La lettre à Helga de Bergsveinn Birgisson

Je ne sais même pas par où commencer pour dire à quel point j'ai aimé ce livre. Il avait déjà tout pour me plaire (personnages islandais aux noms improbables, moutons élevés au grand air, plume littéralement envoûtante dès les premières lignes) alors mon billet s'achèvera logiquement sur un immense coup de coeur, premier de la rentrée littéraire.
 
helga
 
On dit que ce sont les premières secondes qui déterminent un achat. Ici je crois que j'aurais acheté (c'est un cadeau) ce livre dès l'incipit :
 
A Kolkustadir, le 29 août 1997
Chère Helga,
 
 
Certains meurent de causes extérieures. D'autres meurent parce que la mort depuis longtemps soudée à leurs veines travaille en eux, de l'intérieur. Tous meurent. Chacun à sa façon. Certains tombent par terre au milieu d'une phrase. D'autres s'en vont paisiblement dans un songe. Est-ce que le rêve s'éteint alors, comme l'écran à la fin du film ? Ou est-ce que le rêve change simplement d'aspect, acquérant une autre clarté et des couleurs nouvelles ? Et celui qui rêve, s'en aperçoit-il tant soit peu ? (p. 9)
 
Bjarni Gislason, fermier et pêcheur, écrit à Helga tout au long du livre. Il l'a aimée du plus profond de son être et a vécu avec elle une passion.
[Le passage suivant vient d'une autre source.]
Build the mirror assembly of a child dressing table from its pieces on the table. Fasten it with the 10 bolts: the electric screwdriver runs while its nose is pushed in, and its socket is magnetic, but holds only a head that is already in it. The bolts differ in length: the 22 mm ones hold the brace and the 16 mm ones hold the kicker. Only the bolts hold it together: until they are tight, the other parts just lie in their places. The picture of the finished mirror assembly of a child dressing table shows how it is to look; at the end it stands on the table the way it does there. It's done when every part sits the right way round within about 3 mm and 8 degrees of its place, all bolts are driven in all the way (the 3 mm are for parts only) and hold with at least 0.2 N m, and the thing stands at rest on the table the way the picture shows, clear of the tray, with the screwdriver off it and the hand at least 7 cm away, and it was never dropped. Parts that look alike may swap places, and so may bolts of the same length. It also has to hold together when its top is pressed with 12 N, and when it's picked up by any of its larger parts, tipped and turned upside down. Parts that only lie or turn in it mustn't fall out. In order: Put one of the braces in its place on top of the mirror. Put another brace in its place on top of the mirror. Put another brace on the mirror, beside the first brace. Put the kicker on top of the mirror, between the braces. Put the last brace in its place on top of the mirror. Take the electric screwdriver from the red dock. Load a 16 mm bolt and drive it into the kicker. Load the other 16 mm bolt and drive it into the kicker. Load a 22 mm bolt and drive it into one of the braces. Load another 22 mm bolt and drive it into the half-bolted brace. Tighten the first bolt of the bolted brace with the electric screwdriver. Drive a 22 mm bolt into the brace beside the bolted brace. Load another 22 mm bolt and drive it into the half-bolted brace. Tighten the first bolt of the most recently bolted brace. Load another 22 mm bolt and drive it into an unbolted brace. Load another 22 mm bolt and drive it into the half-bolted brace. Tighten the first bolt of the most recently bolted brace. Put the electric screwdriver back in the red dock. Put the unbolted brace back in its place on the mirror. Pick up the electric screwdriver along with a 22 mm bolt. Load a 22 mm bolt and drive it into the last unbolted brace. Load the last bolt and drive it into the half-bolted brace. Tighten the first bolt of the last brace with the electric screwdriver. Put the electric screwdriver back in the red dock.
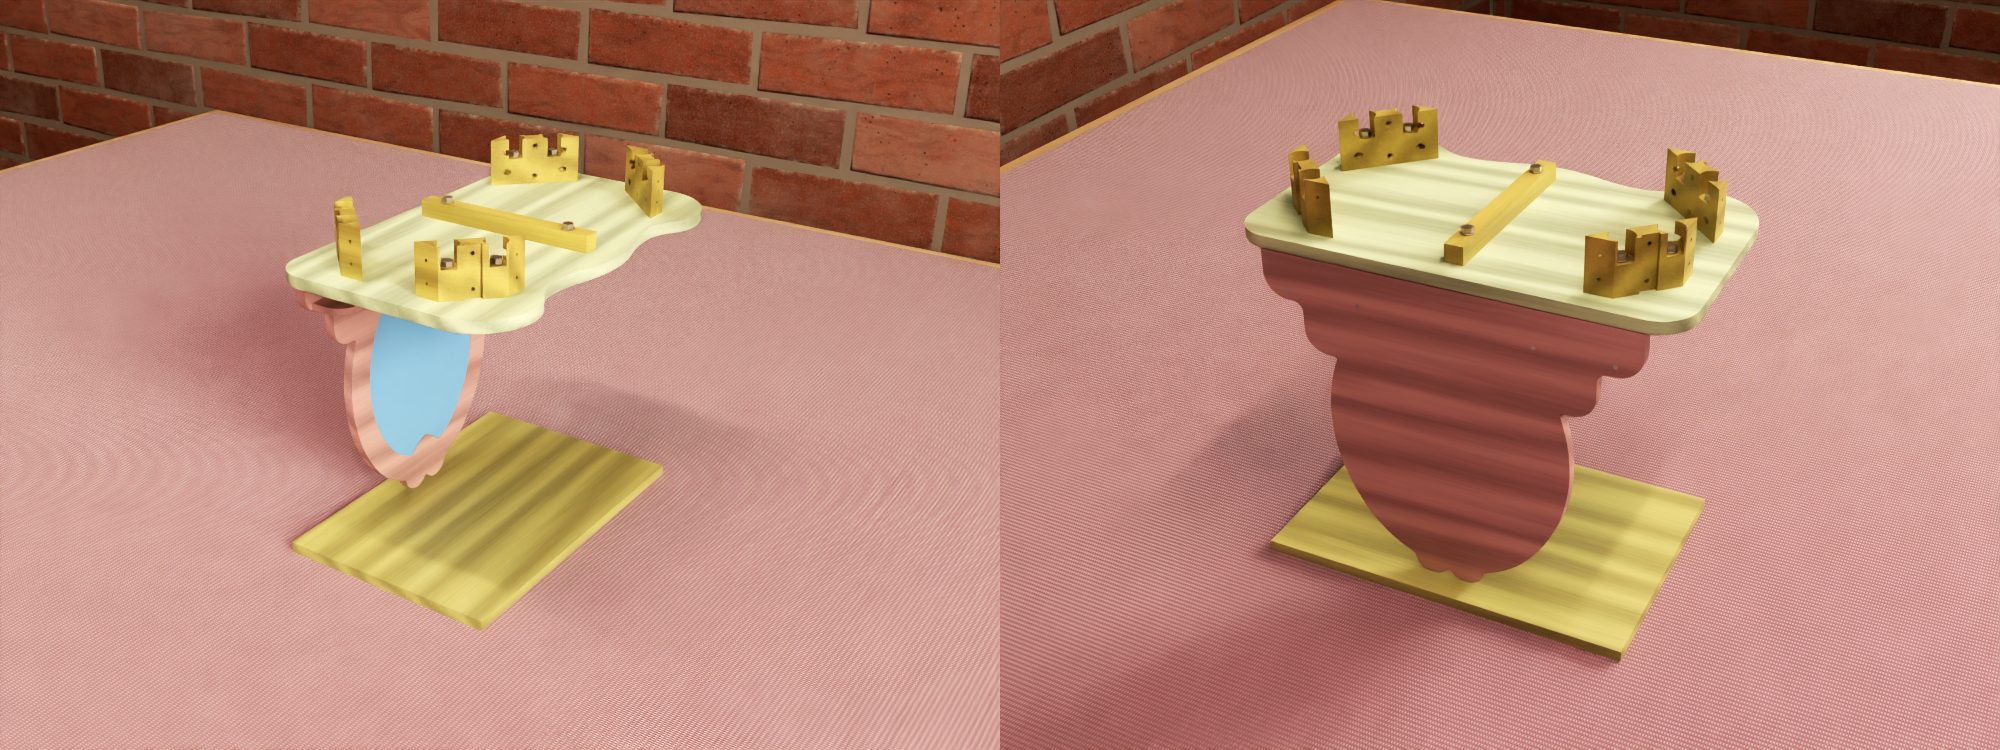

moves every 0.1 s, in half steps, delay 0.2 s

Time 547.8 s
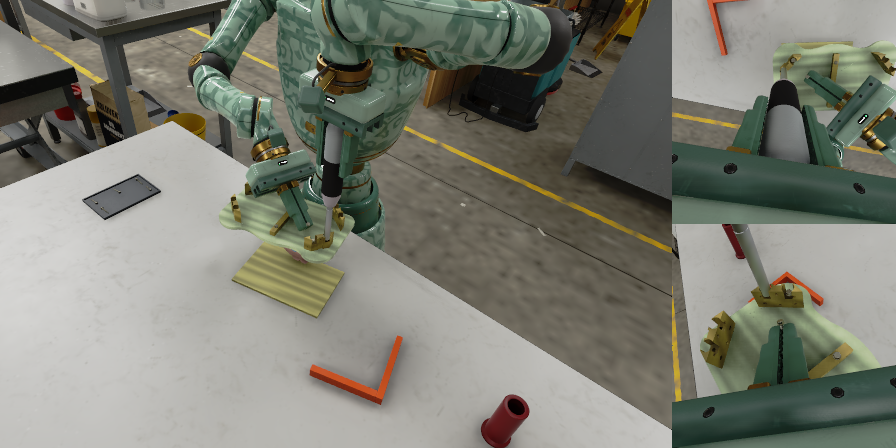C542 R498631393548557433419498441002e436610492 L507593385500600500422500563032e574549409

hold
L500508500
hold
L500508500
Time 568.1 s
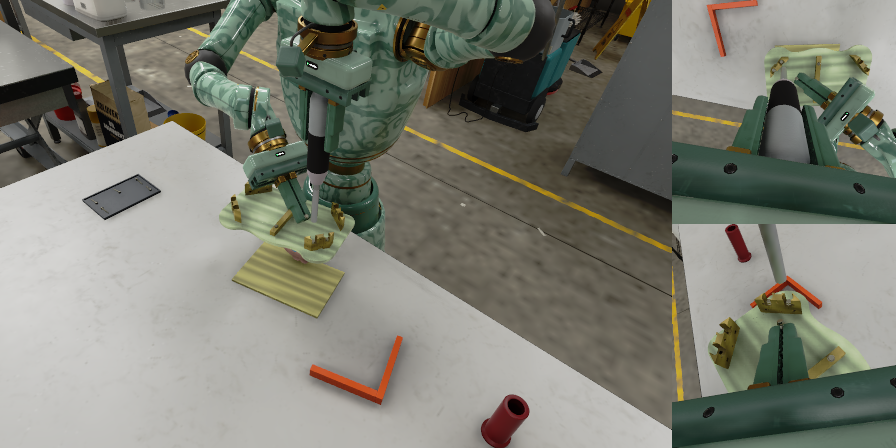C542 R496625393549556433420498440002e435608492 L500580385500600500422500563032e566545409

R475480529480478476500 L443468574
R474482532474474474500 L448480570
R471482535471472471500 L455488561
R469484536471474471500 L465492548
Elle, vivait dans la ferme voisine avec son mari Hallgrimur et leurs deux enfants. Lui, était en ménage avec Unnur, une femme qui ne pouvait pas avoir d'enfant. Vous comprenez maintenant pourquoi leur amour, bien que passionné et puissant, soit resté un secret.
 
Mais pourquoi Bjarni écrit-il maintenant ? Âgé et solitaire il livre ses tourments qui, toute sa vie durant, n'ont cessé de l'occuper. A travers des jumelles, des moments volés, ce petit couple de fermiers prend forme dans une terre reculée où les travaux manuels occupent petits et grands. Un autre quotidien s'esquisse, bien éloigné de la fascinante vie citadine de Reykjavik. Nous sommes en effet dans le canton d'Hörgá, situé dans le nord de l'île où la civilisation fait peur et où les bonheurs simples sont dans les champs. Ce sont les animaux qui rassurent à travers l'élevage de moutons et la pêche quotidienne. Toute une poésie de la nature transparait dans cette relation intime : le souffle du vent, les vagues capricieuses, le foin et les odeurs...
 
Cela tient véritablement du conte que cette histoire transcrite en long monologue bouleversant de sincérité, si proche des ressentis mais aussi agité par la crainte perpétuelle de laisser échapper un bonheur tout à portée.
 
J'ai fantasmé pour combler les lacunes de mon existence, compris que l'être humain peut faire de grands rêves sur un petit oreiller. (p. 104)
 
Tous les ingrédients sont là pour en faire un étonnant coup de cœur en pleine campagne islandaise, en un autre temps, vers d'autres amours. C'est doux et sensible et les mots demeurent, en suspens, dans une valse des émotions.
 
Livre offert par mon amoureux. Aucun doute, c'est une (super) bonne pioche !
 
La lettre à Helga - Bergsveinn Birgisson (Zulma, 2013, 130 p.)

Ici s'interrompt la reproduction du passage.